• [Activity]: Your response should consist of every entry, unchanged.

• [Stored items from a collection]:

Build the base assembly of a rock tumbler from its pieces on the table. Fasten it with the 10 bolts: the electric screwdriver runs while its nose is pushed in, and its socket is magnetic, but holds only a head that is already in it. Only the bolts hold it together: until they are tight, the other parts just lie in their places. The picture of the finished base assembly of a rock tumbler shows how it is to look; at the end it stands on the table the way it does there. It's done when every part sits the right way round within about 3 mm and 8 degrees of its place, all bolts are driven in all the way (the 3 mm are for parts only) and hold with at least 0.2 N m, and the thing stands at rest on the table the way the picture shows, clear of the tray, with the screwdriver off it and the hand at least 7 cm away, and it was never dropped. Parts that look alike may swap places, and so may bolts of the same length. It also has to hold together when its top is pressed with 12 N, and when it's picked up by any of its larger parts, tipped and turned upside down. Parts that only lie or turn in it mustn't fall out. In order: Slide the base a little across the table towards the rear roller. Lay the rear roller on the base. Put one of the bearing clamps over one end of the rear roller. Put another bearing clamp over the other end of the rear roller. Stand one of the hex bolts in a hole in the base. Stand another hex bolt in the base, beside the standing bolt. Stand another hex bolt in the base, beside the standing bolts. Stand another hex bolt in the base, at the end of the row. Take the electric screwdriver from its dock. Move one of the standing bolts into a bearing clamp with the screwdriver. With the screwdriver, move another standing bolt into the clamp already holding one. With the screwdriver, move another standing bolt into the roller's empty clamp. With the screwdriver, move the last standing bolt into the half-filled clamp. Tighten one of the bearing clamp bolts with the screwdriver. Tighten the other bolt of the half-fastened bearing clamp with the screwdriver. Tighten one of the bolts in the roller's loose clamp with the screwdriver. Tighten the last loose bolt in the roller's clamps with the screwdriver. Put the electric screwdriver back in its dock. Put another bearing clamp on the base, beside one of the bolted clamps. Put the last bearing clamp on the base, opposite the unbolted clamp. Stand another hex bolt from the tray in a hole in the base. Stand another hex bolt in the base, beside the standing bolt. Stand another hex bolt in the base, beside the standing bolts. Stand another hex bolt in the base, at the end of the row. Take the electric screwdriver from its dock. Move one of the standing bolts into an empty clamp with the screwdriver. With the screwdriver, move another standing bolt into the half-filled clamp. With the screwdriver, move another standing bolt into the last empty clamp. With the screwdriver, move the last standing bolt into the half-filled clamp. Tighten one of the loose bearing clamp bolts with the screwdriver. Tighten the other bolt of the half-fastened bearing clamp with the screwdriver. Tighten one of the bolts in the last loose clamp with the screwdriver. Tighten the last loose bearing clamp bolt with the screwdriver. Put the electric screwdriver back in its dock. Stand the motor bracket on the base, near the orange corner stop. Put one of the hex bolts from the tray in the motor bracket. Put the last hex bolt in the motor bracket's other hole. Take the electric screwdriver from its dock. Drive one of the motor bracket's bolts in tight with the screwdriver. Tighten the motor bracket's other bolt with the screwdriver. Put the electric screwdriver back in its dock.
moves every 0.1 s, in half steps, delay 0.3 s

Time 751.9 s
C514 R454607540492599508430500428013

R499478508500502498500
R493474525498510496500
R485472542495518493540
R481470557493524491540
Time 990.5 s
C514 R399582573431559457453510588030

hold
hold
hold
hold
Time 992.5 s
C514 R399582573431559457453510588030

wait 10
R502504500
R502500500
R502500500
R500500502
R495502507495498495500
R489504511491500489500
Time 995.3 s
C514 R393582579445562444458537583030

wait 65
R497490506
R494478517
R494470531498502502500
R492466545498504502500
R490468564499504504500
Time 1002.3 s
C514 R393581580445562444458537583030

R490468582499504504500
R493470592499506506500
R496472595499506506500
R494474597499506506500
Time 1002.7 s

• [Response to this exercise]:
Build the base assembly of a rock tumbler from its pieces on the table. Fasten it with the 10 bolts: the electric screwdriver runs while its nose is pushed in, and its socket is magnetic, but holds only a head that is already in it. Only the bolts hold it together: until they are tight, the other parts just lie in their places. The picture of the finished base assembly of a rock tumbler shows how it is to look; at the end it stands on the table the way it does there. It's done when every part sits the right way round within about 3 mm and 8 degrees of its place, all bolts are driven in all the way (the 3 mm are for parts only) and hold with at least 0.2 N m, and the thing stands at rest on the table the way the picture shows, clear of the tray, with the screwdriver off it and the hand at least 7 cm away, and it was never dropped. Parts that look alike may swap places, and so may bolts of the same length. It also has to hold together when its top is pressed with 12 N, and when it's picked up by any of its larger parts, tipped and turned upside down. Parts that only lie or turn in it mustn't fall out. In order: Slide the base a little across the table towards the rear roller. Lay the rear roller on the base. Put one of the bearing clamps over one end of the rear roller. Put another bearing clamp over the other end of the rear roller. Stand one of the hex bolts in a hole in the base. Stand another hex bolt in the base, beside the standing bolt. Stand another hex bolt in the base, beside the standing bolts. Stand another hex bolt in the base, at the end of the row. Take the electric screwdriver from its dock. Move one of the standing bolts into a bearing clamp with the screwdriver. With the screwdriver, move another standing bolt into the clamp already holding one. With the screwdriver, move another standing bolt into the roller's empty clamp. With the screwdriver, move the last standing bolt into the half-filled clamp. Tighten one of the bearing clamp bolts with the screwdriver. Tighten the other bolt of the half-fastened bearing clamp with the screwdriver. Tighten one of the bolts in the roller's loose clamp with the screwdriver. Tighten the last loose bolt in the roller's clamps with the screwdriver. Put the electric screwdriver back in its dock. Put another bearing clamp on the base, beside one of the bolted clamps. Put the last bearing clamp on the base, opposite the unbolted clamp. Stand another hex bolt from the tray in a hole in the base. Stand another hex bolt in the base, beside the standing bolt. Stand another hex bolt in the base, beside the standing bolts. Stand another hex bolt in the base, at the end of the row. Take the electric screwdriver from its dock. Move one of the standing bolts into an empty clamp with the screwdriver. With the screwdriver, move another standing bolt into the half-filled clamp. With the screwdriver, move another standing bolt into the last empty clamp. With the screwdriver, move the last standing bolt into the half-filled clamp. Tighten one of the loose bearing clamp bolts with the screwdriver. Tighten the other bolt of the half-fastened bearing clamp with the screwdriver. Tighten one of the bolts in the last loose clamp with the screwdriver. Tighten the last loose bearing clamp bolt with the screwdriver. Put the electric screwdriver back in its dock. Stand the motor bracket on the base, near the orange corner stop. Put one of the hex bolts from the tray in the motor bracket. Put the last hex bolt in the motor bracket's other hole. Take the electric screwdriver from its dock. Drive one of the motor bracket's bolts in tight with the screwdriver. Tighten the motor bracket's other bolt with the screwdriver. Put the electric screwdriver back in its dock.
moves every 0.1 s, in half steps, delay 0.3 s

Time 751.9 s
C514 R454607540492599508430500428013

R499478508500502498500
R493474525498510496500
R485472542495518493540
R481470557493524491540
Time 990.5 s
C514 R399582573431559457453510588030

hold
hold
hold
hold
Time 992.5 s
C514 R399582573431559457453510588030

wait 10
R502504500
R502500500
R502500500
R500500502
R495502507495498495500
R489504511491500489500
Time 995.3 s
C514 R393582579445562444458537583030

wait 65
R497490506
R494478517
R494470531498502502500
R492466545498504502500
R490468564499504504500
Time 1002.3 s
C514 R393581580445562444458537583030

R490468582499504504500
R493470592499506506500
R496472595499506506500
R494474597499506506500
Time 1002.7 s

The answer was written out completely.